Vue de Louga, au Sénégal

Un marché pauvre, quelques étals au bord de la route. Des monticules de niébé, du manioc, quelques poules qui caquettent derrière leur grillage. Des arachides, quelques tomates ridées, des pommes de
terre. Des oranges et des clémentines d’Espagne. Pas une mangue, un fruit pourtant si réputé au Sénégal. Derrière l’un des étals de bois, vêtue d’un ample boubou jaune vif et d’un foulard de tête assorti,
une jeune femme bavarde avec ses voisines : Aïcha, la sœur de M. Faye. Elle répond à nos questions avec vivacité, mais, à mesure qu’elle parle, sa colère monte. Bientôt, sur le bord de la route du Nord, un
bruyant et joyeux attroupement d’enfants de tous âges, de jeunes, de vieilles femmes, se forme autour de nous.

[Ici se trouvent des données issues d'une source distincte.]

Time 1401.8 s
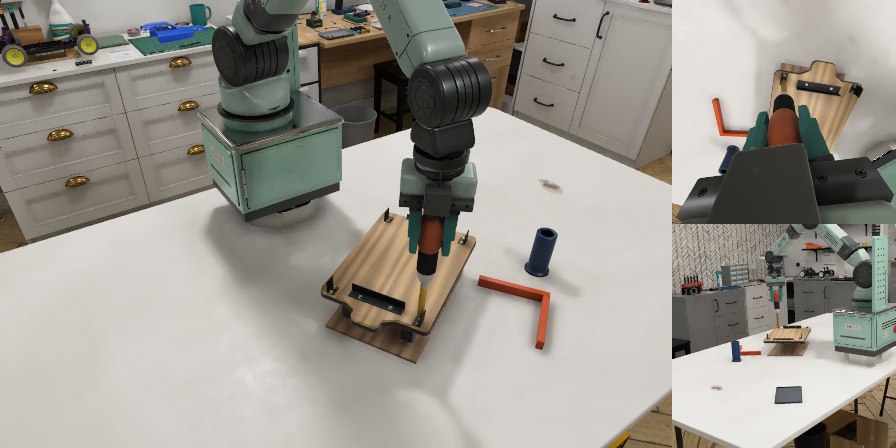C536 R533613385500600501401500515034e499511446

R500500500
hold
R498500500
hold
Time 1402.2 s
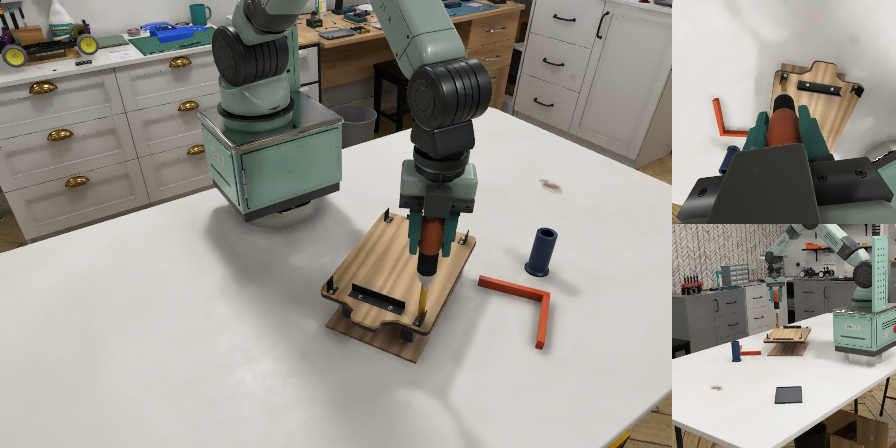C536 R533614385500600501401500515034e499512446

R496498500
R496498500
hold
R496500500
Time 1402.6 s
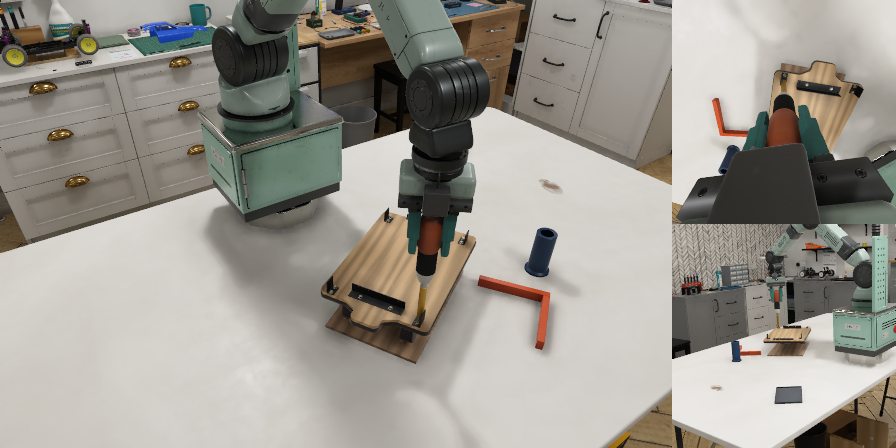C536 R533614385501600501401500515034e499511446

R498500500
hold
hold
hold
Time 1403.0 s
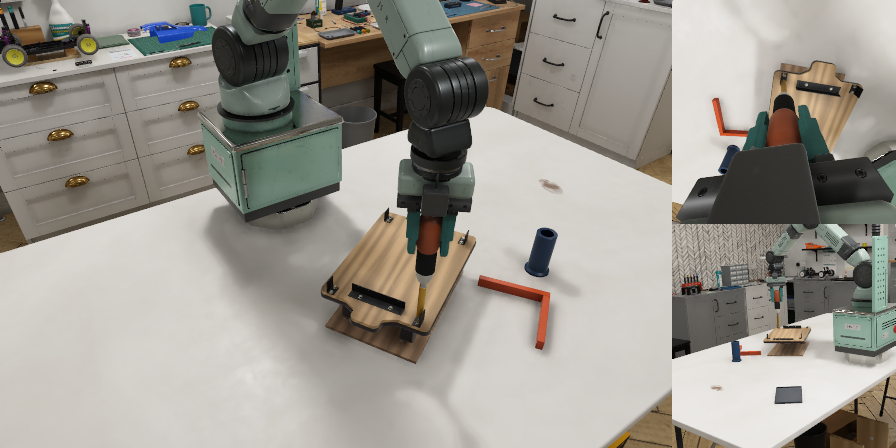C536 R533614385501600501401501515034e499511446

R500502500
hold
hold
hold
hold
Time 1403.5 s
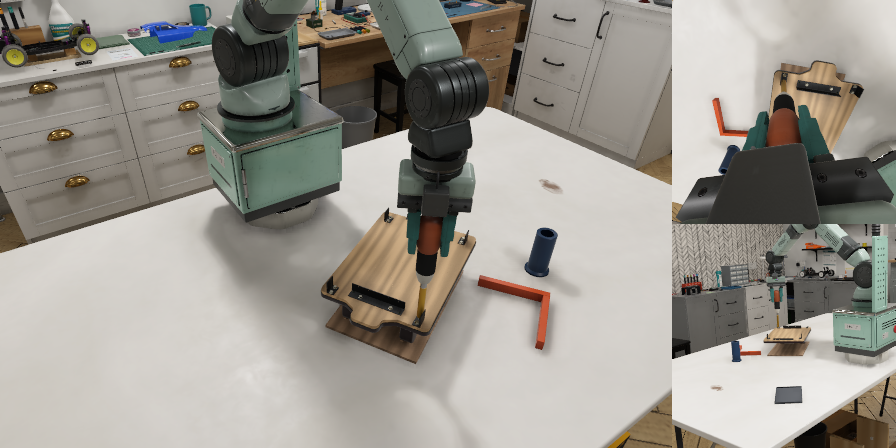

Le sac de riz importé de 50 kilos coûte 14000 francs CFA (1). Du coup, la soupe du soir est de plus en plus liquide. Seuls quelques grains sont autorisés à flotter sur l’eau dans la marmite. Chez le marchand, les femmes achètent désormais le riz au gobelet. La petite bouteille de gaz est passée, en quelques années, de 1300 à 1600 francs CFA ; le kilo de carottes, de 175 à 245 francs CFA ; la baguette de pain, de 140 à 175 francs CFA. Quant à la barquette de trente œufs, son prix a augmenté en une année de 1600 à 2500 francs CFA. Il n’en va pas différemment pour les poissons. Aïcha affecte maintenant de se quereller avec ses
voisines, trop timides, à son avis, dans la description qu’elles font de leur situation : « Dis au Toubab ce que tu paies pour un kilo de riz ! Dis-le-lui, n’aie pas peur ! Tout augmente presque tous les jours. »

Une cuisine à Louga, au Sénégal

C’est ainsi que, lentement, la finance affame les populations. Sans que celles-ci comprennent toujours les mécanismes sur lesquels repose la spéculation.